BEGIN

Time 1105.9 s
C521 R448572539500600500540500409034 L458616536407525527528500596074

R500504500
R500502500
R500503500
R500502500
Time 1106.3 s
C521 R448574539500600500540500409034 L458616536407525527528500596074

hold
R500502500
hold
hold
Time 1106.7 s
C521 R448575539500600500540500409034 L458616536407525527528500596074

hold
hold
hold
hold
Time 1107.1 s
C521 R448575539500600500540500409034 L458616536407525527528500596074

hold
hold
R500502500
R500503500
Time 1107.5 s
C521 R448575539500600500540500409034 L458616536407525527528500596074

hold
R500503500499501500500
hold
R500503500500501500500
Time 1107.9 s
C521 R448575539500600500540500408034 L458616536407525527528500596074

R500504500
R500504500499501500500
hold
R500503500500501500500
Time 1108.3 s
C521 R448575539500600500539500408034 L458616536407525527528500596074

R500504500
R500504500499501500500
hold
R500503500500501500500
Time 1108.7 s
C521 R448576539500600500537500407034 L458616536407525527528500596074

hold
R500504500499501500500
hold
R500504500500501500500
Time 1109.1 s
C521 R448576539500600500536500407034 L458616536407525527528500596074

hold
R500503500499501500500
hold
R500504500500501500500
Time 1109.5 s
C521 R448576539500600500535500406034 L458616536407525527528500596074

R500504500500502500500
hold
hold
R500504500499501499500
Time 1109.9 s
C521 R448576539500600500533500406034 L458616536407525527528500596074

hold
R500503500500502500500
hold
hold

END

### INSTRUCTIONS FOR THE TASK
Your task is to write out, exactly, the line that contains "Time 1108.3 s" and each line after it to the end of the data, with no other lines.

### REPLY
Time 1108.3 s
C521 R448575539500600500539500408034 L458616536407525527528500596074

R500504500
R500504500499501500500
hold
R500503500500501500500
Time 1108.7 s
C521 R448576539500600500537500407034 L458616536407525527528500596074

hold
R500504500499501500500
hold
R500504500500501500500
Time 1109.1 s
C521 R448576539500600500536500407034 L458616536407525527528500596074

hold
R500503500499501500500
hold
R500504500500501500500
Time 1109.5 s
C521 R448576539500600500535500406034 L458616536407525527528500596074

R500504500500502500500
hold
hold
R500504500499501499500
Time 1109.9 s
C521 R448576539500600500533500406034 L458616536407525527528500596074

hold
R500503500500502500500
hold
hold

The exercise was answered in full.